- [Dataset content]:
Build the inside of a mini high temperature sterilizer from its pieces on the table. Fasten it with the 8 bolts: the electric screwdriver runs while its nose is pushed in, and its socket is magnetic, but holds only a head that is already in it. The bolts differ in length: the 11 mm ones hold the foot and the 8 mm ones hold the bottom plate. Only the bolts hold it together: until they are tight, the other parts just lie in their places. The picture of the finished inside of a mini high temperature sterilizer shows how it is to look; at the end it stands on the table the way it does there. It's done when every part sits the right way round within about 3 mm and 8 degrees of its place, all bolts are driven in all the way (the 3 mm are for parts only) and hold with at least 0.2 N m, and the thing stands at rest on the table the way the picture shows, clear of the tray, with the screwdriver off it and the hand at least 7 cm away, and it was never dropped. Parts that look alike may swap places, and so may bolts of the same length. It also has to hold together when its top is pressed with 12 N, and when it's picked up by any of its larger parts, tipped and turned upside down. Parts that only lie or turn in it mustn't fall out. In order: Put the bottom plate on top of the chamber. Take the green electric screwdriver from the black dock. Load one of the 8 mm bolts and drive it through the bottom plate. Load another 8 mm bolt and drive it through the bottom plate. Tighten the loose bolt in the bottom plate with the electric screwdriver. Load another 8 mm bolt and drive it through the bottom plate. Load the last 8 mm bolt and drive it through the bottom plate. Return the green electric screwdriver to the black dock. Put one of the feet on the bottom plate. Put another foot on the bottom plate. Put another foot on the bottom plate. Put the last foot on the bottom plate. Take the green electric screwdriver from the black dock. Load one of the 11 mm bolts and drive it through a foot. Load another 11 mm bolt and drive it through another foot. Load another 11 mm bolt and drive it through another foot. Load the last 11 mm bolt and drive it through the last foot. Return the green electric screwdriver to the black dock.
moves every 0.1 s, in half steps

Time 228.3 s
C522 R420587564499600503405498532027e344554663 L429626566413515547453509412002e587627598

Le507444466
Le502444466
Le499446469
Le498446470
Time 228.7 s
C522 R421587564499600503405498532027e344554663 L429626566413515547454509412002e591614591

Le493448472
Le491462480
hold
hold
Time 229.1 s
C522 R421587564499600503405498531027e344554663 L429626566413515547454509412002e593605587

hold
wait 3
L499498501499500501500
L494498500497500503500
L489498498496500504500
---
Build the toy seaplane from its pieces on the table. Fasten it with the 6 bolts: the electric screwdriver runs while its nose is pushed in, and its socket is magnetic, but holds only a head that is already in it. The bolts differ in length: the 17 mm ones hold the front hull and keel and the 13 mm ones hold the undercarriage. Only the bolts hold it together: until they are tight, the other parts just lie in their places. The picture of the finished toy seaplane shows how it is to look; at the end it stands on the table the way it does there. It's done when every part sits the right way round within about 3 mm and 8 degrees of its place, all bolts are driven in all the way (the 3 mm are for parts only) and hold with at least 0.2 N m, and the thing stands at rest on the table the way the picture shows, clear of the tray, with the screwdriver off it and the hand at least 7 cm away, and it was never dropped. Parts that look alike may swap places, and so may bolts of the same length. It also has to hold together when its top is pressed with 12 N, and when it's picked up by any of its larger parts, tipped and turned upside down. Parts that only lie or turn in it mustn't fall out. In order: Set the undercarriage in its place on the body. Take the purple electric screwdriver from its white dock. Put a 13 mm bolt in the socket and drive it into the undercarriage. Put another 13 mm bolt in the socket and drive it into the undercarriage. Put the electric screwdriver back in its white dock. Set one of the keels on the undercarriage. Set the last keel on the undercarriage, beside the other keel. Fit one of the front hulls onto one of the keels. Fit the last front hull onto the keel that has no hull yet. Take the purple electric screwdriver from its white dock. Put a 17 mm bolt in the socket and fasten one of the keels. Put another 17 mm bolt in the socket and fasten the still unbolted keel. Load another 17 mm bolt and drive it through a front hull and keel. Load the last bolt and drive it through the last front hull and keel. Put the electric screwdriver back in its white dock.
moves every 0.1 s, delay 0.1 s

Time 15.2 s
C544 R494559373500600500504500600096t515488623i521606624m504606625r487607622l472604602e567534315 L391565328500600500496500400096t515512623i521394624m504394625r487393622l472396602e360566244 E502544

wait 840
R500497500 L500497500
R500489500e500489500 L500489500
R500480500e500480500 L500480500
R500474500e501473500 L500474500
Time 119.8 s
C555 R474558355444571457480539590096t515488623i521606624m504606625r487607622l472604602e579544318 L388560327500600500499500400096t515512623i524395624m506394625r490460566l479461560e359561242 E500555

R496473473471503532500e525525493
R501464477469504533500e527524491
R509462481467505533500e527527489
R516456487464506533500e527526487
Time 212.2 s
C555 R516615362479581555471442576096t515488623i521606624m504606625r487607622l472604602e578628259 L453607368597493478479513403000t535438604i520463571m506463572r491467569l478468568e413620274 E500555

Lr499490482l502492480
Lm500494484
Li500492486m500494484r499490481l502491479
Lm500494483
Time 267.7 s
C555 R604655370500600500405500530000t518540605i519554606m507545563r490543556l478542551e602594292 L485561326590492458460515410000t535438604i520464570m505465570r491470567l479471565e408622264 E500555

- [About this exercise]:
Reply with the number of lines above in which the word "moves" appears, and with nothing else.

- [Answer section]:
2